At that, he turned his whole body away from the view to stare at me, openmouthed. “You’re not even gonna try to dress it up? Make it sound good?”

“It isn’t good. It’s evil. Why pretend?”

He continued to stare at me for a while, silent, shocked. Then, against all reason, one corner of his lips turned up, and his eyes twinkled. He leaned toward me, as though he had a secret to share, and when he got close, he whispered, “You hate this.”

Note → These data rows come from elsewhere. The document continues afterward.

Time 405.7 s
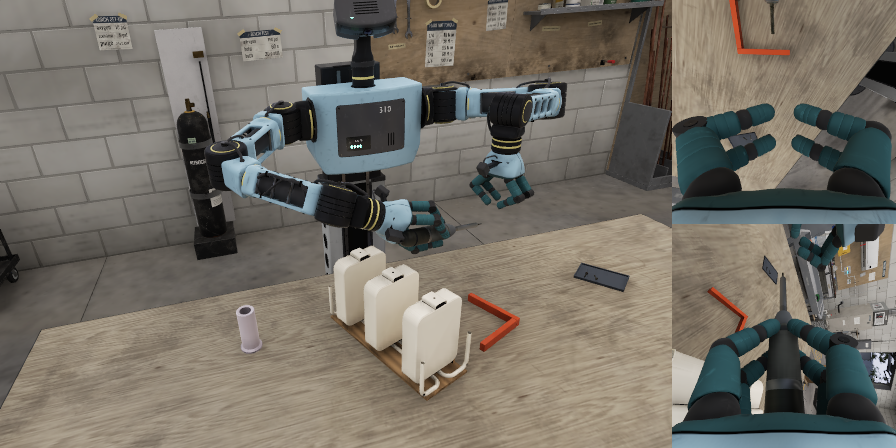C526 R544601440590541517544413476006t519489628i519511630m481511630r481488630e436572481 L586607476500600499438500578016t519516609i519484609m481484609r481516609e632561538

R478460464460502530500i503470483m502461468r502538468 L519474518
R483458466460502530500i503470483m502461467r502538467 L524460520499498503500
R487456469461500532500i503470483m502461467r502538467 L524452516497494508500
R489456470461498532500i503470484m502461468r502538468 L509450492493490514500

There was little I could do for him, this sweet, innocent-but-not-innocent human. The way he shone was almost painful to look at, shimmering and beautiful and something I could never have. But despite our assured future misery, I could give him at least one thing: the truth.

“I do.”

Stranger yet, he smiled at me. His gaze drifted away from my eyes after a moment, down to where the most recent of my star marks, still sensitive and hot, crept up the side of my neck.

His hand drifted up as he looked, as though he wanted to touch it. Madly, I wanted him to. No one touched my marks. Not even me most days.

But his hands were small and soft, and his skin radiated blessed cool in the middle of the jungle heat of Thorzan. For reasons I could not name, I wanted nothing more than to feel his touch on me.

Still, not the new one.

“Not that one,” I rasped.

He startled and looked back up at my face. Unlike the other humans, he didn’t flinch away from my too-blue Thorzi eyes. “What?”

I reached out and took his hand in mine—gently, in case he wanted to pull away. Instead of touching it to the new mark on my neck, I pulled it up and set it on the mark on the right side of my chest. My very first mark.

As I held his hand over it, I lifted my free one, allowing the purple spiked blade to extend from the center of my palm. “This mark allows me to make these. One in each hand.”

“It’s hot,” he murmured, staring at it in awe.

I nodded. “It is made of plasma. Like the star that made the mark in my skin.”